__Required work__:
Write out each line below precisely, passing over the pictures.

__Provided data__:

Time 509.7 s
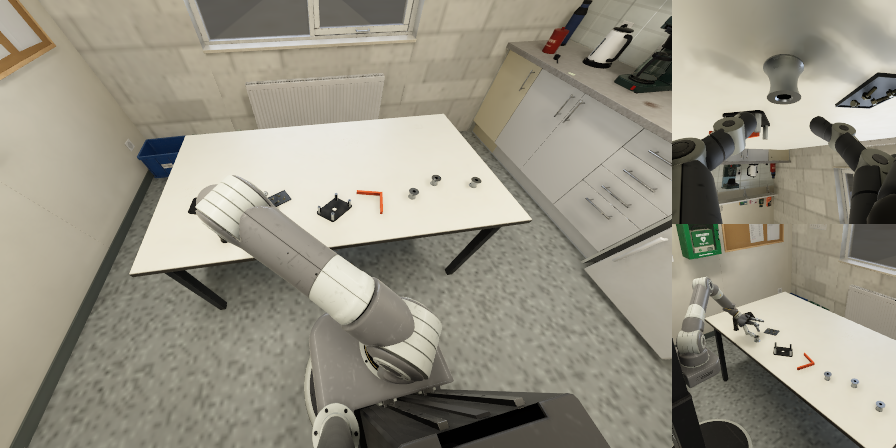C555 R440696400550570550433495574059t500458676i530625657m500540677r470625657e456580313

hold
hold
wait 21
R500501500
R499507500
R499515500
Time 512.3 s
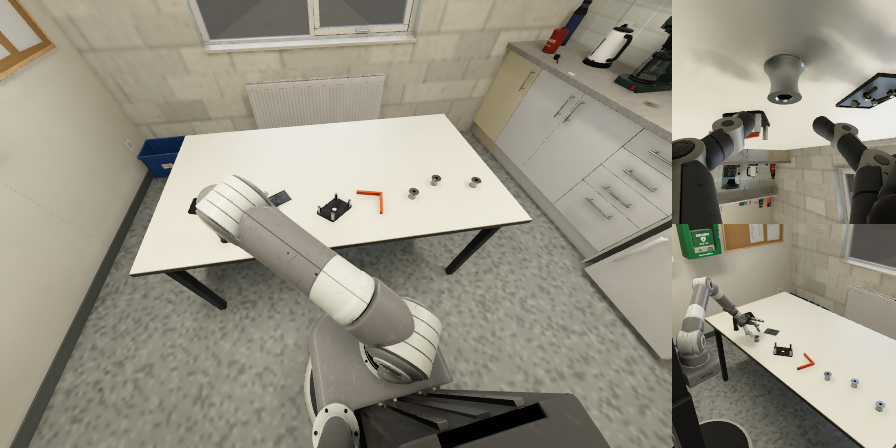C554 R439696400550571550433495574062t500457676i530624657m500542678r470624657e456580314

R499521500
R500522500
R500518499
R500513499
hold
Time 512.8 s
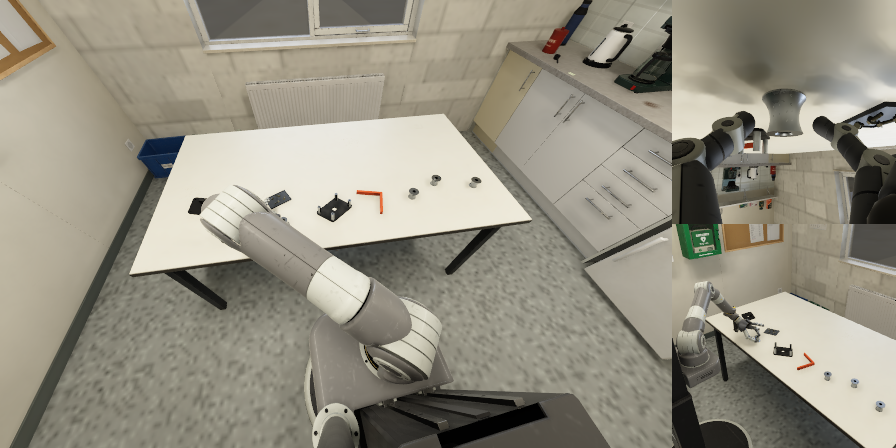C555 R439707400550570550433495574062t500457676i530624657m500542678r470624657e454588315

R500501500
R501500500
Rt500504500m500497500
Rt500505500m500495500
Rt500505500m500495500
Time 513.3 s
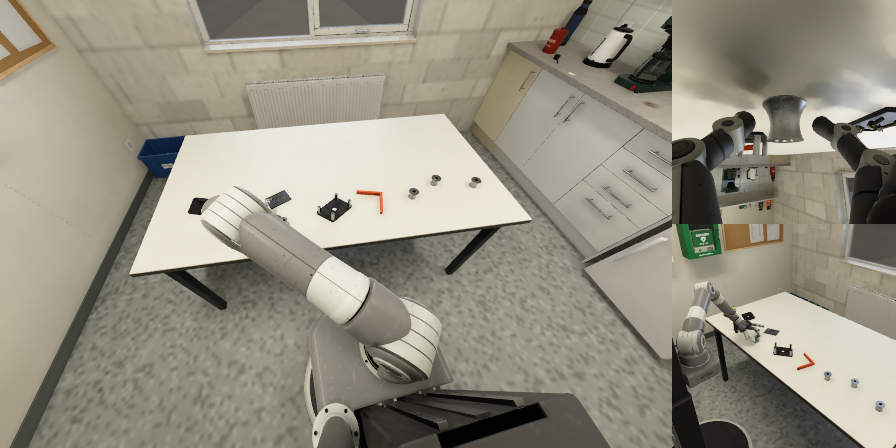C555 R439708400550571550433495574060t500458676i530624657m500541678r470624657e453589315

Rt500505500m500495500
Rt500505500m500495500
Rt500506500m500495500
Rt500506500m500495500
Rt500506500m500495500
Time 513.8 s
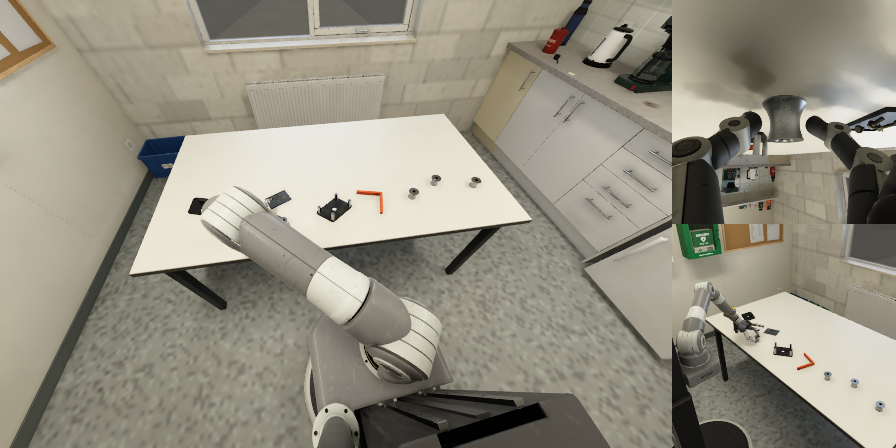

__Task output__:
Time 509.7 s
C555 R440696400550570550433495574059t500458676i530625657m500540677r470625657e456580313

hold
hold
wait 21
R500501500
R499507500
R499515500
Time 512.3 s
C554 R439696400550571550433495574062t500457676i530624657m500542678r470624657e456580314

R499521500
R500522500
R500518499
R500513499
hold
Time 512.8 s
C555 R439707400550570550433495574062t500457676i530624657m500542678r470624657e454588315

R500501500
R501500500
Rt500504500m500497500
Rt500505500m500495500
Rt500505500m500495500
Time 513.3 s
C555 R439708400550571550433495574060t500458676i530624657m500541678r470624657e453589315

Rt500505500m500495500
Rt500505500m500495500
Rt500506500m500495500
Rt500506500m500495500
Rt500506500m500495500
Time 513.8 s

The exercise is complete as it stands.